Keputusan ini dilandasi oleh penurunan radius aman pendakian, yang sebelumnya ditetapkan 3 kilometer kini menjadi 2 kilometer dari puncak. Meskipun status aktivitas gunung masih berada pada Level II atau waspada, kondisi vulkanik dianggap sudah relatif stabil untuk kegiatan pendakian terbatas.
Dasar pertimbangan utama pembukaan jalur pendakian adalah laporan khusus dari Badan Geologi dan hasil komunikasi intensif dengan petugas di pos pengamatan. Selain itu, pemantauan visual terakhir menunjukkan tidak adanya lonjakan aktivitas vulkanik yang signifikan di Gunung Slamet.
"Hasil keputusan bersama teman-teman lingkar Gunung Slamet, komunikasi sama pos pemantauan akhirnya pendakian dibuka lagi per tanggal 10 Juni," ungkap Sugeng Utomo, Supervisor Site Gunung Slamet Perhutani Alam Wisata Wilayah Barat.

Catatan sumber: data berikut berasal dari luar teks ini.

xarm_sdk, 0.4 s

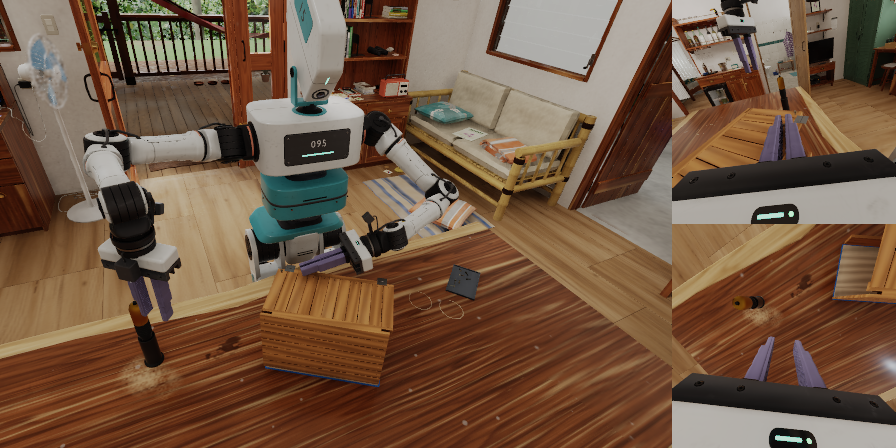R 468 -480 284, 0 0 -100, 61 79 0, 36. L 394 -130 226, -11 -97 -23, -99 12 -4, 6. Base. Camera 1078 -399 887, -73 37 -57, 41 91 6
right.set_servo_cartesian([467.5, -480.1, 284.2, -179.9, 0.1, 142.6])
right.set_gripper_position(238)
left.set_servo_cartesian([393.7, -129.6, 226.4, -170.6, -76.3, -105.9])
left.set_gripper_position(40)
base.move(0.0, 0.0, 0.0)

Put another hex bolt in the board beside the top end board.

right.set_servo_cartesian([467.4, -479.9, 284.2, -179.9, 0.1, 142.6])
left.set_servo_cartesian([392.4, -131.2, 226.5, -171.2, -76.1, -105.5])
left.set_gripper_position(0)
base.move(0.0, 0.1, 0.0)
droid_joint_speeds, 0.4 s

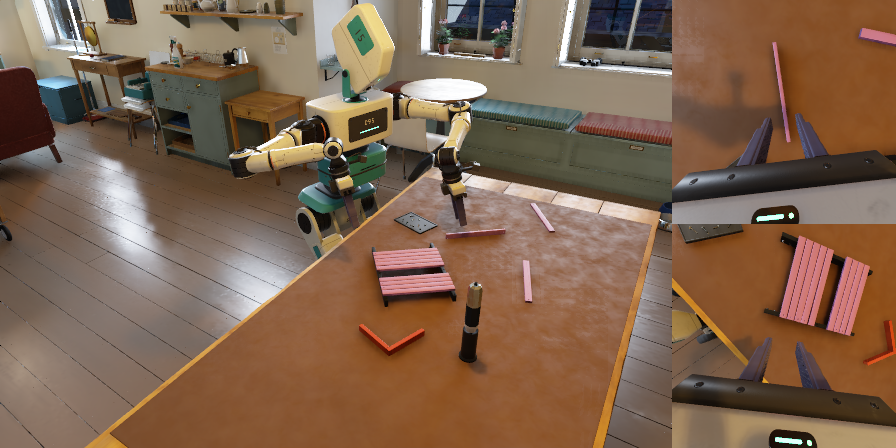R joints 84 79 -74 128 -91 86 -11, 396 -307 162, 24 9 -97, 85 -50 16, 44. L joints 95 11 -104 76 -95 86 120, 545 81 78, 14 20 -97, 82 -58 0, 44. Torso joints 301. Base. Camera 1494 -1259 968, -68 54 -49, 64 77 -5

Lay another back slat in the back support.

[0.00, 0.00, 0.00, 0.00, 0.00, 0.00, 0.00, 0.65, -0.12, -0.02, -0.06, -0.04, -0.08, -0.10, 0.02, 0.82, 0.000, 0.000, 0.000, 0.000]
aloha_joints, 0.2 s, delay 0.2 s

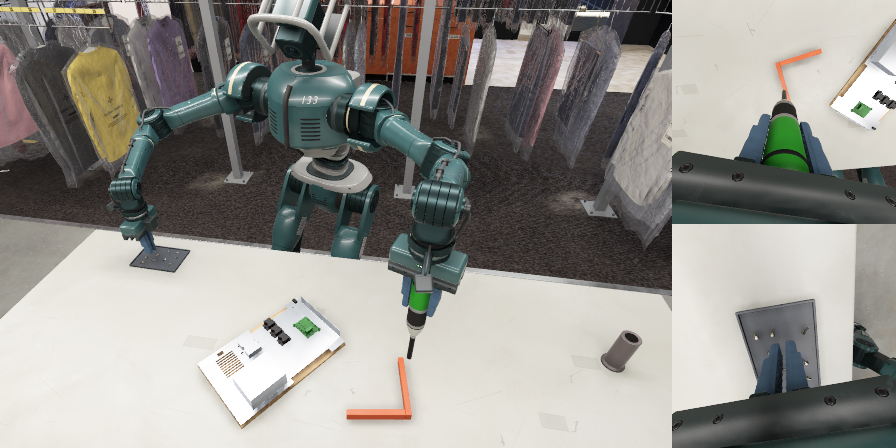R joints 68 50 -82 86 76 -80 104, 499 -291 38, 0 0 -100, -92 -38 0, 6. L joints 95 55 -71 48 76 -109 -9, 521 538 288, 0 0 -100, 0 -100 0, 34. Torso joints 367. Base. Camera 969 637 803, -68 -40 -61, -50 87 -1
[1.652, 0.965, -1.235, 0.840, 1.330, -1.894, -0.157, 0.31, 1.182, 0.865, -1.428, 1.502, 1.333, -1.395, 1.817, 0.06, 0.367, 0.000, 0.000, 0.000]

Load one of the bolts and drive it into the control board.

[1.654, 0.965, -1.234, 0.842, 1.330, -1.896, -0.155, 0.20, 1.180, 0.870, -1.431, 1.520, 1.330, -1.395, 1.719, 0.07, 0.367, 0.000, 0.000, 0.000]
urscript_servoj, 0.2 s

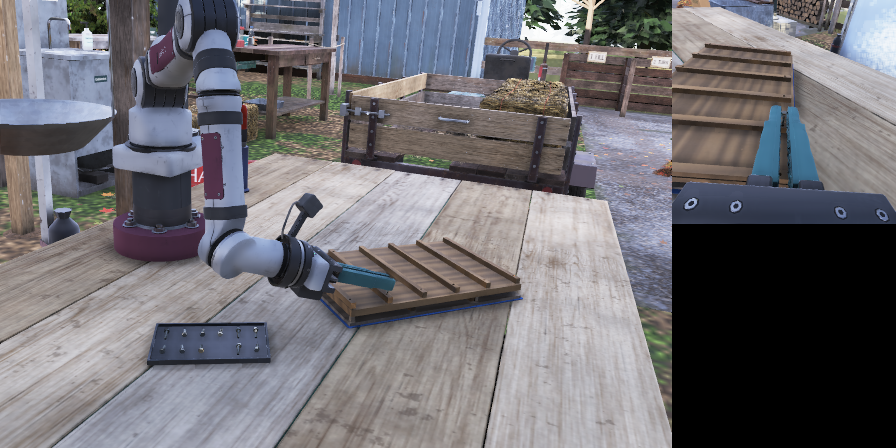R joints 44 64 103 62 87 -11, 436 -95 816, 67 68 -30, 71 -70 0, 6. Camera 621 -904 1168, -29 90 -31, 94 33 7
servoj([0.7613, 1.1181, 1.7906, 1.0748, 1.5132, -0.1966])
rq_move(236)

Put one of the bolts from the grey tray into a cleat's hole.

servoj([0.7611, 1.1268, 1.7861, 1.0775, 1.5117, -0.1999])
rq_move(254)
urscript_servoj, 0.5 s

Pihak Perhutani menegaskan bahwa meski telah dibuka, pembatasan tetap menjadi prioritas utama demi menjaga keselamatan para pendaki di area tersebut. Kondisi gunung saat ini menunjukkan tren yang mengarah pada kondisi normal, meskipun statusnya masih di level waspada.
"Ada gambaran bisa dikatakan normal, walaupun statusnya masih di level dua," ujar Sugeng Utomo lebih lanjut mengenai kondisi terkini gunung tersebut.
"Berdasarkan edaran laporan khusus dari Badan Geologi, lalu kami berkomunikasi dengan pihak pos. Ternyata jalur bisa dibuka dengan penekanan jangan sampai masuk radius aman 2 kilometer," jelas Sugeng Utomo mengenai prosedur yang diterapkan.
Pengelola menetapkan pembatasan kuota pendaki harian, khususnya untuk jalur yang melalui Pos Bambangan di Kabupaten Purbalingga, guna memitigasi risiko yang mungkin timbul. Kuota maksimal yang ditetapkan berkisar antara 700 hingga 900 orang per hari.